Second Committee Member
Fagan, Benjamin
Keywords
Literature; Social sciences; AIDS; African-American; Down low; E. Lynn Harris; Masculinity; Armistead Maupin
Abstract
Rather than waiting decades to respond, novelists of nearly every literary genre began conceptualizing the AIDS epidemic shortly after the first documented case of the virus in the United States in 1981. Writers, feeling a sense of urgency, wasted little time constructing didactic texts that differ from much historical fiction in that they were written as the tragedy they are commenting on occurred. However, AIDS literature has changed as the disease has spread well beyond the gay communities of San Francisco and New York, causing people to reexamine their longstanding beliefs on masculinity, sexuality, and body politics.
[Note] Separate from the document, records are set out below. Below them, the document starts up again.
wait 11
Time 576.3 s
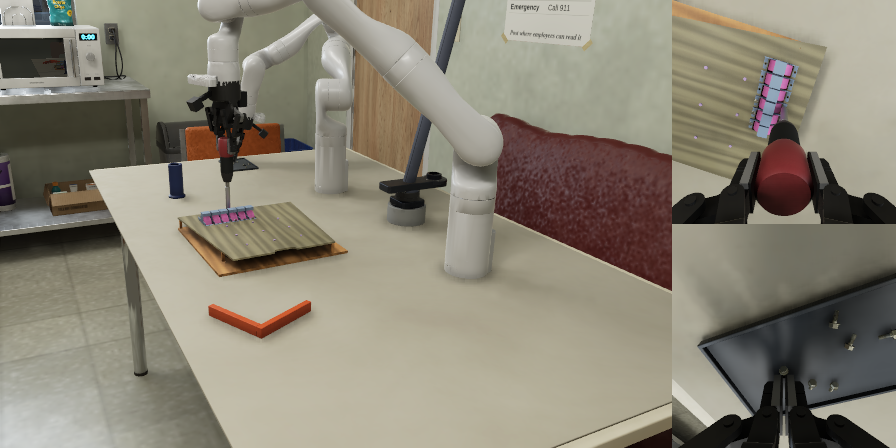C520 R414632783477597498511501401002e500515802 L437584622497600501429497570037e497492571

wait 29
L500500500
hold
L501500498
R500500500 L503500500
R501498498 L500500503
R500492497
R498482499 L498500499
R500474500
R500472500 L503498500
My Master's thesis will analyze this new literary subgenre in an attempt to determine the different ways that Socially conscious novelists, screenwriters, and comic book writers have conceptualized AIDS over the past four decades. Several texts, including Armistead Maupin's Babycakes (1984) and R.D. Zimmerman's Hostage (1997), portray the virus as a force capable of diminishing the sexuality of the body and causing tainted blood to be viewed as the ultimate biological weapon. Furthermore, closeted gay characters in the literature of African-American authors E. Lynn Harris and Sapphire construct hyper-heterosexual personas, naively believing that masculinity will somehow protect them from contracting the virus once dubbed "gay cancer."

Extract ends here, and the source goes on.